The light engine subsystem is designed to interface to the array of bioanalytical tools with the expectation that the end user can take for granted the high quality of the illumination. Table IV (above) summarizes four bioanalytical applications for which light engines including light pipes could replace more traditional illumination subsystems and offer performance and cost advantages. For example, Kohler illumination in transmitted light microscopy requires that the light be focused and collimated down the entire optical path of the microscope to provide optimal specimen illumination. Even light intensity across a fairly large plane is a critical requirement. For stereomicroscopy, lighting is achieved with ring-lights at the objective and fiber optic lights pointed at the specimen from the side. In both cases, the light engine must efficiently couple to a fiber optic cable and thence to the particular bioanalytical tool.
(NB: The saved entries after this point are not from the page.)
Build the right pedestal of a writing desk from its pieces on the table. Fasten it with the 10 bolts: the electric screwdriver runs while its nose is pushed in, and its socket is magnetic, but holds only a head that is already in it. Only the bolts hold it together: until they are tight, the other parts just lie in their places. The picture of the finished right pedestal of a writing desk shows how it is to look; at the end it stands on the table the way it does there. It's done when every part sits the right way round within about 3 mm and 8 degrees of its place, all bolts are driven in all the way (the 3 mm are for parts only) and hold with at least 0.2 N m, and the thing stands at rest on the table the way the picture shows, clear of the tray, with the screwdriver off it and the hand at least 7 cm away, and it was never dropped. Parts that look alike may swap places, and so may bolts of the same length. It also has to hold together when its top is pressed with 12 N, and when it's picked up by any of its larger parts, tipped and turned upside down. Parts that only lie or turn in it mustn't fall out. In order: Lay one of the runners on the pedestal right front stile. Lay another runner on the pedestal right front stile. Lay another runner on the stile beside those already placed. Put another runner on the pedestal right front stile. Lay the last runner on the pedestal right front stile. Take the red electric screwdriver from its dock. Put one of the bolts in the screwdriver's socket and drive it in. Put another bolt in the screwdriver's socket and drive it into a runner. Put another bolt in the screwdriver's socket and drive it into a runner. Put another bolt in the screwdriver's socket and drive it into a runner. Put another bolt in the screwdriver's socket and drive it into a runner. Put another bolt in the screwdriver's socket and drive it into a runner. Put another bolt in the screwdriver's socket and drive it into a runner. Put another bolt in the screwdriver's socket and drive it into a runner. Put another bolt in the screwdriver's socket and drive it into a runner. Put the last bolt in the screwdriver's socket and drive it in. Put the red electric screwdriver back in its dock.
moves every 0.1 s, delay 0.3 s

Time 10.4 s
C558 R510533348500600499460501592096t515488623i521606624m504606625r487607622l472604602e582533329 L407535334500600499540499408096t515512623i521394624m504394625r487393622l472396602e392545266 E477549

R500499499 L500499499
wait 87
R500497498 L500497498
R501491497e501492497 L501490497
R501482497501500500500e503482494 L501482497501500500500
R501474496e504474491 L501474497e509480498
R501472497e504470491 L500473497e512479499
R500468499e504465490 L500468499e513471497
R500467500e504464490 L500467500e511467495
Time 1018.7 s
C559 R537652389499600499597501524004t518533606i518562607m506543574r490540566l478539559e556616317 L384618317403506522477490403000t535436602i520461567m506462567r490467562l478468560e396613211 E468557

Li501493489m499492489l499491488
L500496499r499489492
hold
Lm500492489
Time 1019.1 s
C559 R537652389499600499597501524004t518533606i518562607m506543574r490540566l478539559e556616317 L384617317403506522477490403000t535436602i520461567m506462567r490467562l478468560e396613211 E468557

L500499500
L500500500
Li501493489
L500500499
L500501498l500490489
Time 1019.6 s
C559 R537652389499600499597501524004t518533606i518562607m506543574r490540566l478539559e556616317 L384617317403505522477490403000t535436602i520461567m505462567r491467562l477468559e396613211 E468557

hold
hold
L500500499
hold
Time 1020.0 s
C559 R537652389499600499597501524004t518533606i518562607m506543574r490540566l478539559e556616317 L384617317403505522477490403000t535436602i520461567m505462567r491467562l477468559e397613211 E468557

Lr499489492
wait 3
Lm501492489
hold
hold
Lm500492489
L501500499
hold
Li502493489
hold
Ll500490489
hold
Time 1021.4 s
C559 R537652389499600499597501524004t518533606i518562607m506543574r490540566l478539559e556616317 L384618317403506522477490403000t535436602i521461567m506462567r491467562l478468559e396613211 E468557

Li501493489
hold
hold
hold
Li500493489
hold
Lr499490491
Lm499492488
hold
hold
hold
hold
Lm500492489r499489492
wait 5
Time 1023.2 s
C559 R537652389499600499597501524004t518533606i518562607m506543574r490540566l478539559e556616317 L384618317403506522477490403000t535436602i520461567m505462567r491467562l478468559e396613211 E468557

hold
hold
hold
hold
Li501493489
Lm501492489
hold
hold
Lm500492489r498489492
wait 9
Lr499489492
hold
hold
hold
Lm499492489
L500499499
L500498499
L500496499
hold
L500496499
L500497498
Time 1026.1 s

FIG. 6B shows a plan view of the components of the solid state light engine 630 of the solid state illumination system. As shown in FIG. 6B, housing 631 contains a light pipe engine 642, and five LED light sources 644, and a plurality of dichroic mirrors 646. Each individual light source is collimated so as to be efficiently combined and after color combination, the beam is refocused into a light guide for transport to the device or system to be illuminated. The light pipe engine 642 and the LED light sources 644 each include output optics 645 to image and collimate the light output of the source into a beam that can be imaged on the input aperture of the liquid light guide 632. The light pipe engine 642, the LED light sources 644, and dichroic mirrors 646 are arranged to create a single coaxial light beam 648 which is directed at the input aperture of the liquid light guide 632 as shown by the dashed arrows. In a preferred embodiment, the light beam 648 output is white light which is substantially continuous over the visible spectrum of 380 nm-680 nm and includes no ultraviolet or infrared light.
Housing 631 also contains a fan 650, controller 652, and power supply 654. Housing 631 can also contain one or more sensors (not shown) to analyze the spectral content of light beam 648. Power supply can be an AC/DC transformer for wired applications or may alternatively be a battery for portable applications.
LED light sources 644 and light pipe engine 642 are selected to provide different color components of the spectral content of the continuous white light output. In a preferred embodiment there are five LED light sources 644 each producing a different color component of the continuous white light output. The output wavelengths of the sources overlap and combine to some extent contributing the overall spectral output of the solid state light engine 630. The LED light sources are ganged together and with the light pipe engine 642. In embodiments the LED light sources 644 and light pipe engine 642 produce spectral components centered on colors violet 395 nm, blue 425-460 nm, cyan 460-500 nm, teal 515 nm, green 500-615 nm, and red/orange 615-685 nm. All of LED light sources 644 and light pipe engine 642 are turned on at the same time such that the different colors are combined to create a substantially continuous white light having a high color rendering index (CRI). In alternative embodiments, a second light pipe engine 642 can be used in place of one or more of the direct LED light sources 644.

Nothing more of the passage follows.